Paper
17 March 1994 Computational reconstruction of the mechanisms of human stereopsis
Author Affiliations +
Proceedings Volume 2054, Computational Vision Based on Neurobiology; (1994) https://doi.org/10.1117/12.171143
Event: Computational Vision Based on Neurobiology, 1993, Park Grove, CA, United States
Abstract
The properties of human stereoscopic mechanisms may be derived from dichoptic interaction and masking effects on stereoscopic detection thresholds in any relevant stimulus domain (spatial frequency, temporal frequency, disparity, orientation, etc.). The present study focuses on the spatial properties of mechanisms underlying stereoscopic depth detection. The computational approach is based on the full exploration of plausible model structures to characterize their idiosyncrasies, which often allows exclusion of proposed mechanisms by comparison with data obtained under conditions in which the idiosyncrasies should be expressed. For example, we conducted a detailed analysis of threshold elevation functions (TEFs) under plausible channel shapes, combination rules and masking behavior derived from previous studies. The analysis reveals that TEFs may be much narrower than and differ in shape from the underlying mechanisms.
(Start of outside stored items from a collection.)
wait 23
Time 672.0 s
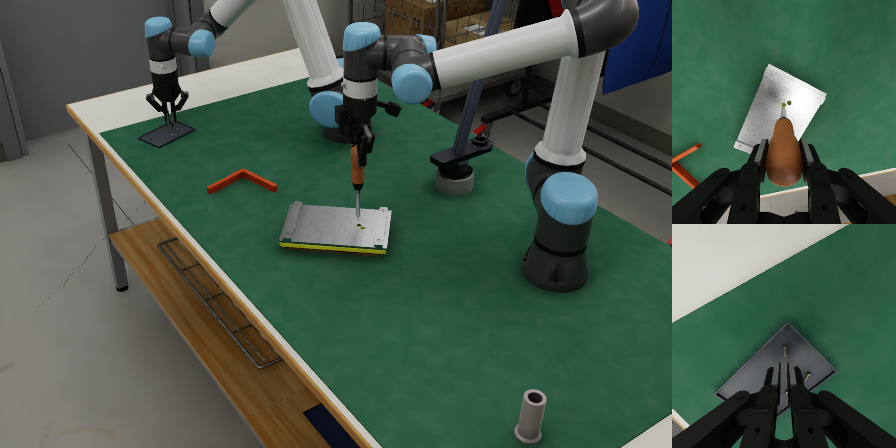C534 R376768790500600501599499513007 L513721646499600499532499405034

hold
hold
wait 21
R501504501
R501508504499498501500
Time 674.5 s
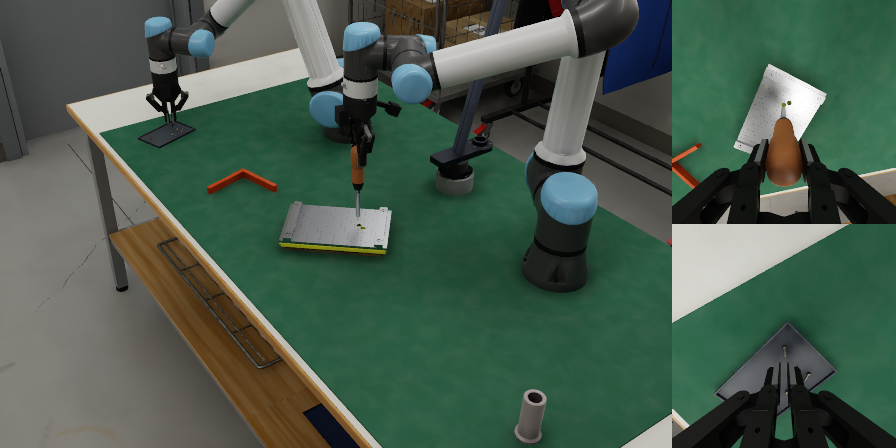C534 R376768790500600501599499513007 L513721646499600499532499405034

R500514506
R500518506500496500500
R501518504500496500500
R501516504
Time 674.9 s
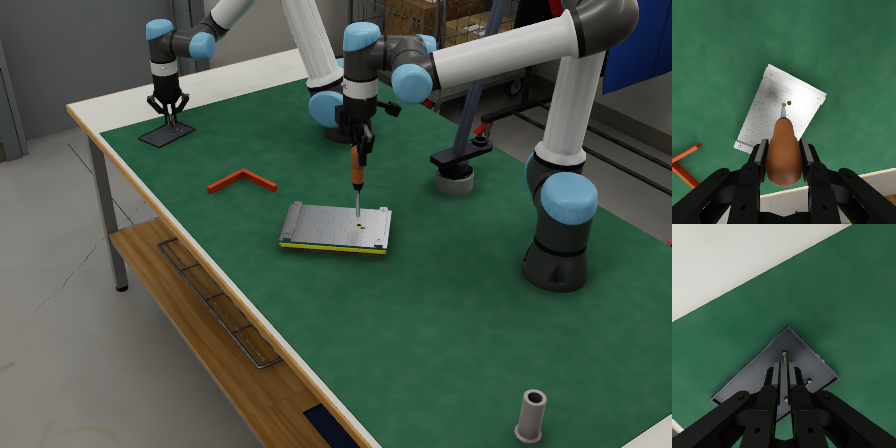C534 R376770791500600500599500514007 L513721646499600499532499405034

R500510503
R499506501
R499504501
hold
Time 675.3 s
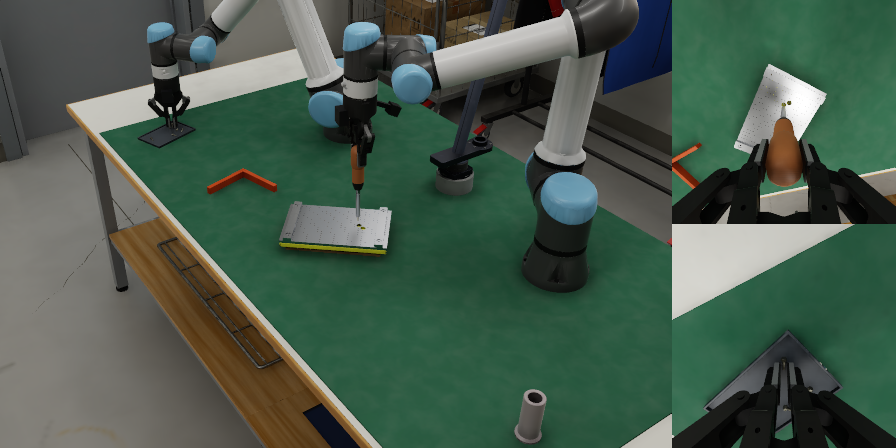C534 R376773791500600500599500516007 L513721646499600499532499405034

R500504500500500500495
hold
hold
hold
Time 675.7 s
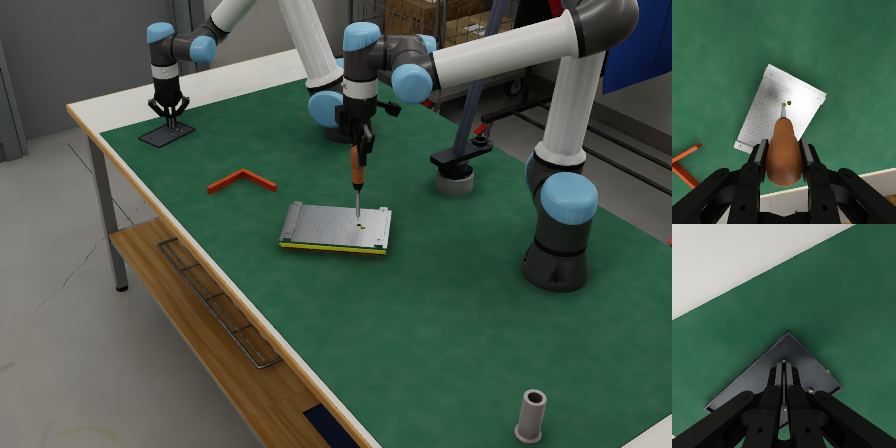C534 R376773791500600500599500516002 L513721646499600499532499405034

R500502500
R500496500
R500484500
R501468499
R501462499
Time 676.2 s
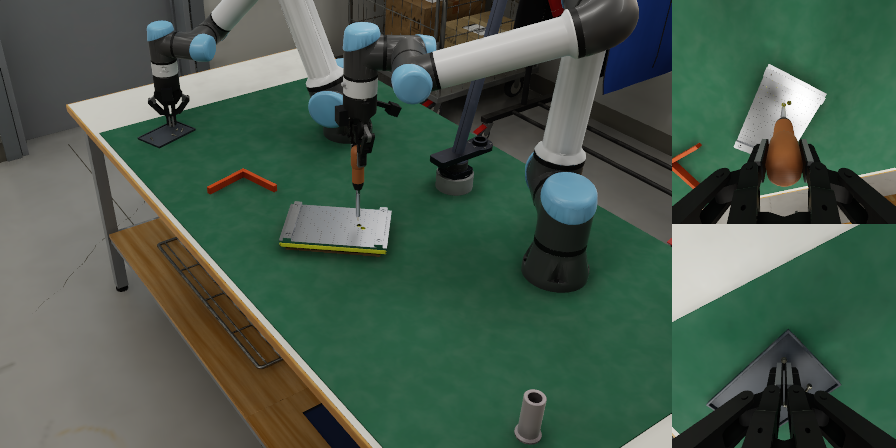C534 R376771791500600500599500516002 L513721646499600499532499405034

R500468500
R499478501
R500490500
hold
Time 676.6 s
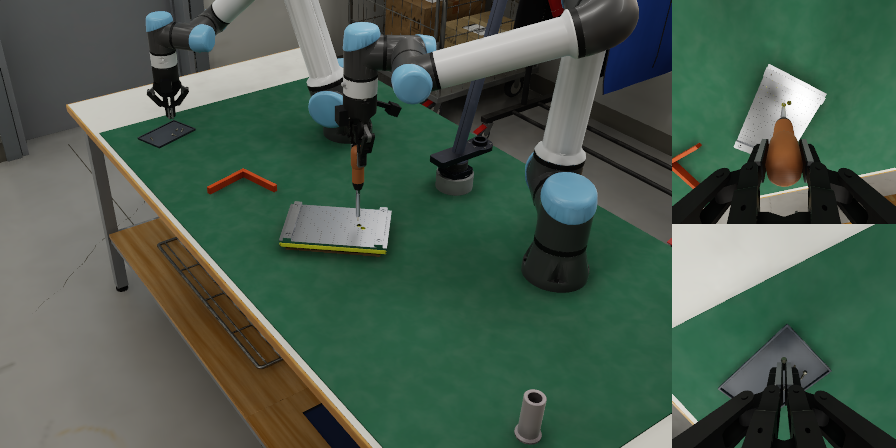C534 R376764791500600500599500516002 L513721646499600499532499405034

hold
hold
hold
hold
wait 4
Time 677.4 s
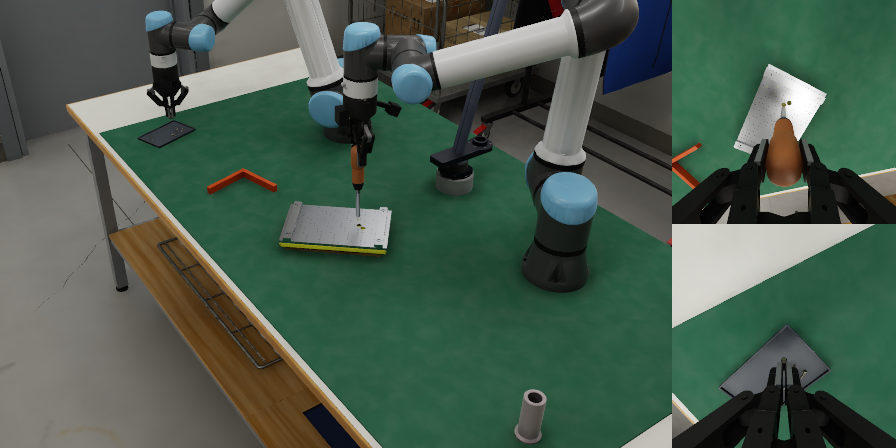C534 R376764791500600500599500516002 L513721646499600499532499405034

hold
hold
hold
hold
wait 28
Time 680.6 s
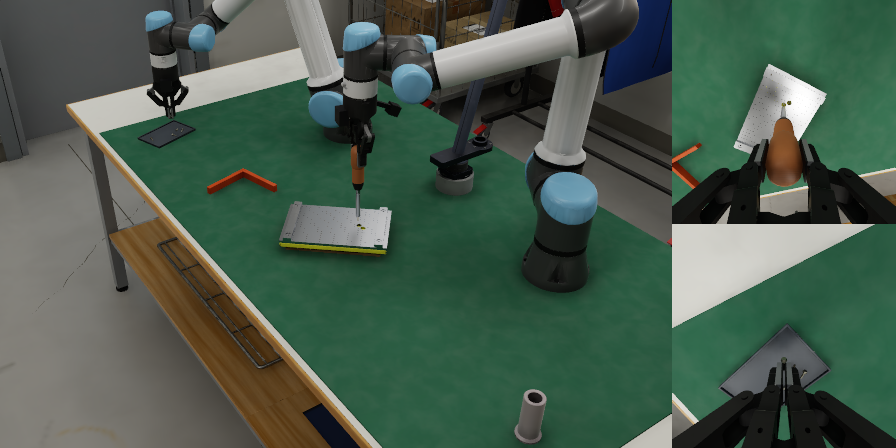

For example, only two discrete channels are required to produce TEFs peaking close to each fixed test frequency, with no relation to channel peaks. We apply this analysis to the stereospatial masking functions collected by Yang and Blake (1991) to determine the likely channel structure underlying the empirical masking performance. The analysis generally supports the two-mechanism model that they propose but shows that the assumptions underlying their estimates of the unmasked sensitivity function are incorrect. The analysis excludes stereospatial channels tuned below 2.5 c/deg, a region in which Schor, Wood, and Ogawa (1984) obtained evidence for many narrowly tuned channels by measuring disparity thresholds for targets with different peak tunings in the two eyes. Our computational model for the latter data is consistent with the lowest tuned channel being at 2.5 c/deg, this channel being narrowly tuned to dichoptic contrast differences, as described by Legge and Gu (1989) and Halpern and Blake (1988). Thus, all such stereo tuning data can be explained in a model in which all stereoscopic channels are tuned above 2.5 c/deg.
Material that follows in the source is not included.